The Social and Political Economy of the Household

By Michael Anderson; Frank Bechhofer et al. | Go to book overview

4
The Labour Market: Friend or Foe?*

BRIAN G. M. MAIN


INTRODUCTION

Standard economic theory portrays economic agents as experiencing a life cycle of consumption expenditures which are out of phase with income flows. The corresponding income flows, principally from earnings, are seen as lagging behind consumption expenditures but as reaching a peak in excess of consumption sometime in the later part of the life cycle. Eventually, on retirement, income once again falls below consumption outgoings. The pattern of consumption expenditures is much smoother than that of income flows. The two streams of outgoings and income are reconciled by recourse to the capital markets, that is, by borrowing and lending (saving). Recent developments in economic theory, particularly under the 'new classical school', 1 place considerable emphasis on the disconnectedness of consumption from labour supply. Subject to a need to 'balance the books' over the full life cycle, agents are regarded as phasing their labour supply in a way that reflects the labour market rewards available at any time.

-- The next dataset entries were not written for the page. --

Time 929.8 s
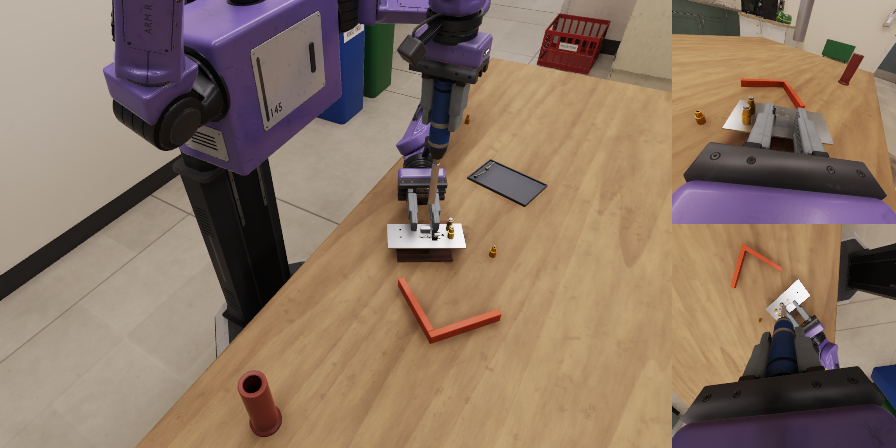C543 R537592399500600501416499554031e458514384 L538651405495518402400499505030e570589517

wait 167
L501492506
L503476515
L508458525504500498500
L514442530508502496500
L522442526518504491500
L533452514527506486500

As an hour of labour supply can be thought of as the sacrifice of an hour of leisure, then the wage rate reflects what is given up for every extra hour of leisure consumed, that is, for every hour not supplied to the labour market. From this perspective, the wage rate can be viewed as the price of leisure. The logic behind the new classical school's approach is that economic agents will consume more leisure (supply less labour) when the price of leisure (wage rate) is low and will consume less leisure (supply more labour) when the price of leisure (wage rate) is high. This

____________________
*
I am particularly grateful for the support of the University of Edinburgh team. Remaining errors are my own.